Imigrasi Gagalkan Keberangkatan 13 Calon Haji Nonprosedural di Bandara Soetta

Ditjen Imigrasi menggagalkan keberangkatan 13 calon haji yang menggunakan visa kerja dan kunjungan di Bandara Soekarno-Hatta.

Senin, 20 April 2026 - 19:45 WIB
Imigrasi Gagalkan Keberangkatan 13 Calon Haji Nonprosedural di Bandara Soetta
Dirjen Imigrasi Hendarsam Marantoko didampingi Dirwasdam Yuldi Yusman Kasubdit Pra Penununtutan Kejagung, Hadiman dalam konferensi pers di Gedung Ditjen Imigrasi, Jakarta Selatan. Foto: Feris Pakpahan/Hallonews.

HALLONEWS.ID – Direktorat Jenderal Imigrasi Kementerian Imigrasi dan Pemasyarakatan (Imipas) menggagalkan keberangkatan 13 calon jemaah haji asal Indonesia yang diduga hendak berangkat melalui jalur nonprosedural.

Direktur Jenderal Imigrasi, Hendarsam Marantoko, menyampaikan bahwa jumlah tersebut merupakan hasil pengembangan dari temuan sebelumnya.

“Awalnya delapan orang, kemudian bertambah lima, sehingga total menjadi 13 calon jemaah yang kami tunda keberangkatannya,” ujarnya dalam konferensi pers di Gedung Ditjen Imigrasi, Jakarta Selatan, Senin (20/4/2026).

Menurutnya, seluruh calon jemaah tersebut terdeteksi menggunakan visa kerja dan visa kunjungan untuk menunaikan ibadah haji, yang tidak sesuai dengan ketentuan resmi.

Pengawasan dilakukan secara ketat di sejumlah titik keberangkatan, termasuk Bandara Soekarno-Hatta, Tangerang, yang menjadi salah satu lokasi utama pencegahan.

Hendarsam menegaskan, Ditjen Imigrasi terus memperkuat koordinasi dengan Kementerian Haji dan Umrah guna memperluas pengawasan bersama di berbagai bandara.

“Pengawasan kami perkuat di titik-titik keberangkatan utama,” katanya.

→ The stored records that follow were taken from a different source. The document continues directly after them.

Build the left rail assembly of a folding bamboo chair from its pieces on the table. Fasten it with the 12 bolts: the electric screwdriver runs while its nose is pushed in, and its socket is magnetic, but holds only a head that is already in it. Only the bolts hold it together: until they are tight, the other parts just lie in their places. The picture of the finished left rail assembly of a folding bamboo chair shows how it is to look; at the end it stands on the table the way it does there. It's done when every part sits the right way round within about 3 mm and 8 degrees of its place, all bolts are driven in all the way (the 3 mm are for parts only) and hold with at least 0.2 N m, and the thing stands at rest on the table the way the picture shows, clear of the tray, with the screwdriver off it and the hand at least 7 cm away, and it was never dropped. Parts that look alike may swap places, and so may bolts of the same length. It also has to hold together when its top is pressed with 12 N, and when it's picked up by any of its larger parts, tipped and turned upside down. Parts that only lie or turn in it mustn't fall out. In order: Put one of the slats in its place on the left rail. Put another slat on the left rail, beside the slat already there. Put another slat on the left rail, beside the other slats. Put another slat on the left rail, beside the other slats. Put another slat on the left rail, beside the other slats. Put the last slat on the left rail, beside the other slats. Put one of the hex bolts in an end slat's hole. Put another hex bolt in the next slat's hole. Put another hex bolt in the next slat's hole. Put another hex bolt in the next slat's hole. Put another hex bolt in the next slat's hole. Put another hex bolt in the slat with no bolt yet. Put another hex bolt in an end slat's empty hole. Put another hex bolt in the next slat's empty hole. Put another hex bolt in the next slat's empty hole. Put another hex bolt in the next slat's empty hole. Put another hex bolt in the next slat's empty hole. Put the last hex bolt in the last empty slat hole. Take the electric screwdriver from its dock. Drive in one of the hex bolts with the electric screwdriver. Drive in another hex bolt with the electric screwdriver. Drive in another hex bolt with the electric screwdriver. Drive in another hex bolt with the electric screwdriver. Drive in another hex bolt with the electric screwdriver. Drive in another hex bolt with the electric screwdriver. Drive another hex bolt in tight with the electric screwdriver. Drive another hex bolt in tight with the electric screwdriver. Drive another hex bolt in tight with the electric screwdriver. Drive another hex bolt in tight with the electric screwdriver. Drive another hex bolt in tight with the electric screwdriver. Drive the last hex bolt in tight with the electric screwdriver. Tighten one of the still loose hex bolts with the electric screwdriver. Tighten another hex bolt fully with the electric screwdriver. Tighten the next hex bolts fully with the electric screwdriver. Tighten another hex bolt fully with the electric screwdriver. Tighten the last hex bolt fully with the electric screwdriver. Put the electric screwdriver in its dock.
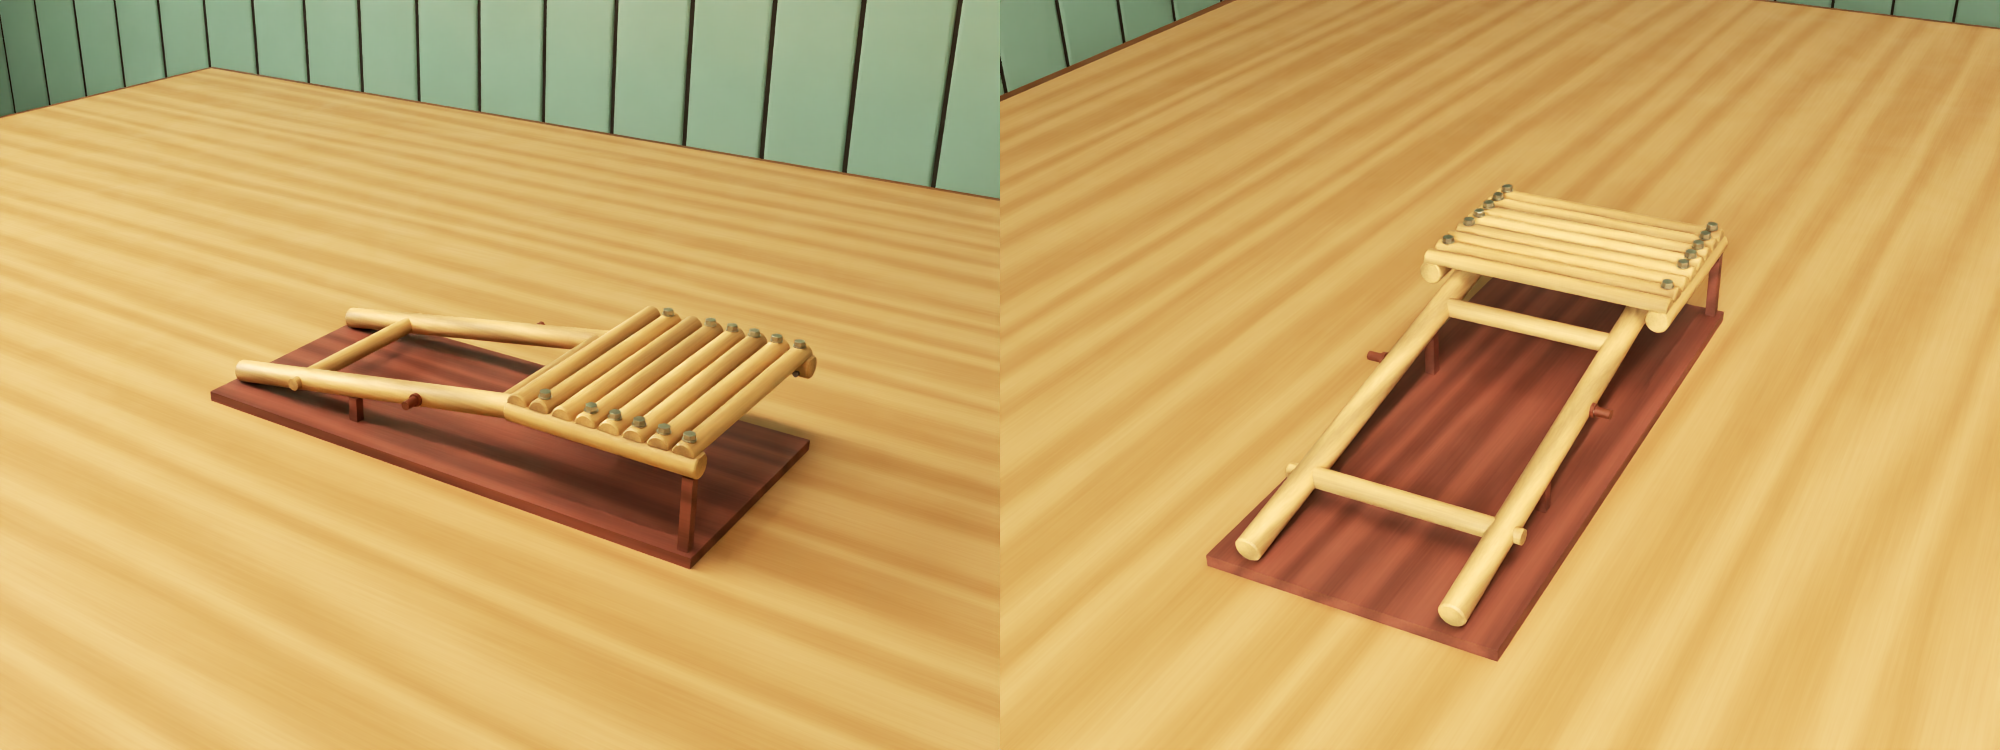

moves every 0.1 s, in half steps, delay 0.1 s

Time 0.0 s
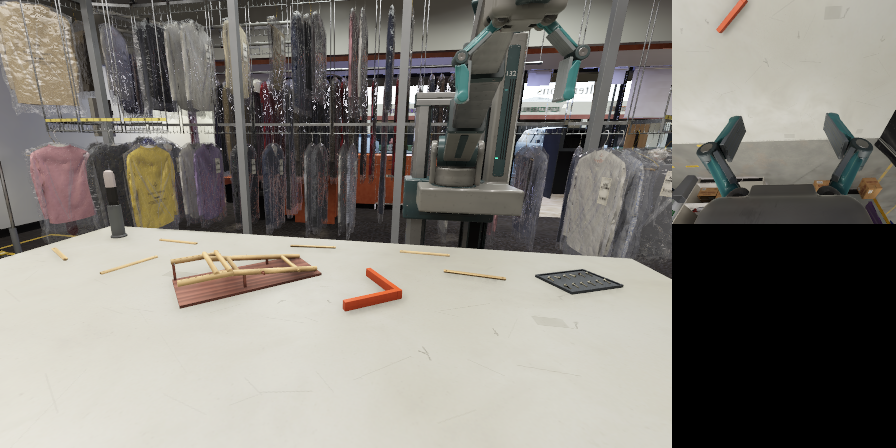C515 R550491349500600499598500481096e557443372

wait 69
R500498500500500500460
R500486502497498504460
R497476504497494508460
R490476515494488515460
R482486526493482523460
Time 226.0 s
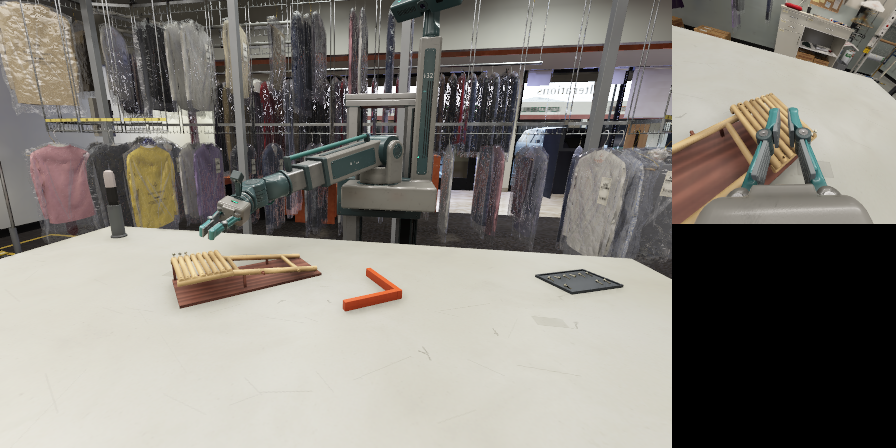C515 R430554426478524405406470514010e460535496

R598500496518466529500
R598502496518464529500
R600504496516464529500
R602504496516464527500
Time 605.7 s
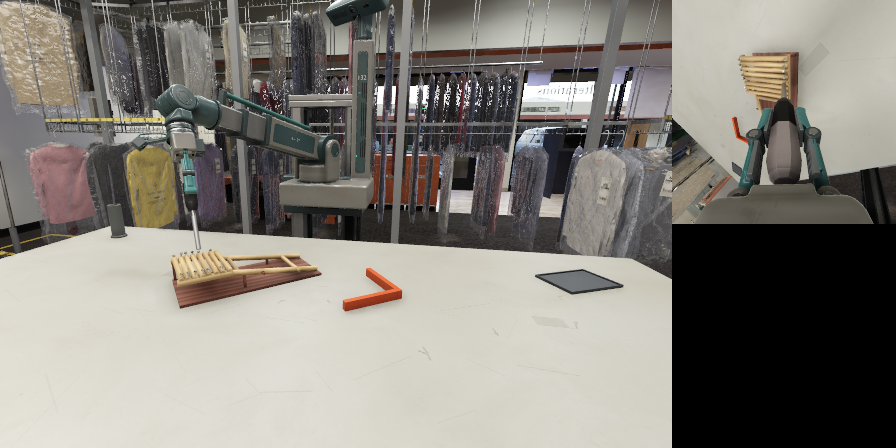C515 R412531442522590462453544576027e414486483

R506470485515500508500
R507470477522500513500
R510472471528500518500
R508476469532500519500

Ia menilai penggunaan jalur nonprosedural sangat berisiko, tidak hanya dari sisi hukum, tetapi juga keselamatan calon jemaah.

Langkah penundaan keberangkatan ini, lanjutnya, merupakan bentuk perlindungan negara agar masyarakat tidak mengalami masalah saat tiba di Arab Saudi.

“Kami ingin memastikan para tamu Allah berangkat melalui jalur resmi dan aman,” tegasnya.

Hendarsam juga mengingatkan bahwa otoritas Arab Saudi kini semakin ketat dalam melakukan pemeriksaan. Jemaah yang menggunakan visa tidak sesuai berpotensi ditolak masuk bahkan dikenai sanksi.

Selain itu, jalur ilegal juga memiliki risiko tinggi, termasuk potensi kehilangan keselamatan jiwa sebagaimana pernah terjadi sebelumnya.

Direktur Pengawasan dan Penindakan Keimigrasian, Yuldi Yusman, turut mendampingi dalam konferensi pers tersebut.

Pemerintah pun mengimbau masyarakat untuk tidak tergiur tawaran keberangkatan haji nonresmi dan selalu mengikuti prosedur yang telah ditetapkan demi keamanan dan kenyamanan beribadah. (fer)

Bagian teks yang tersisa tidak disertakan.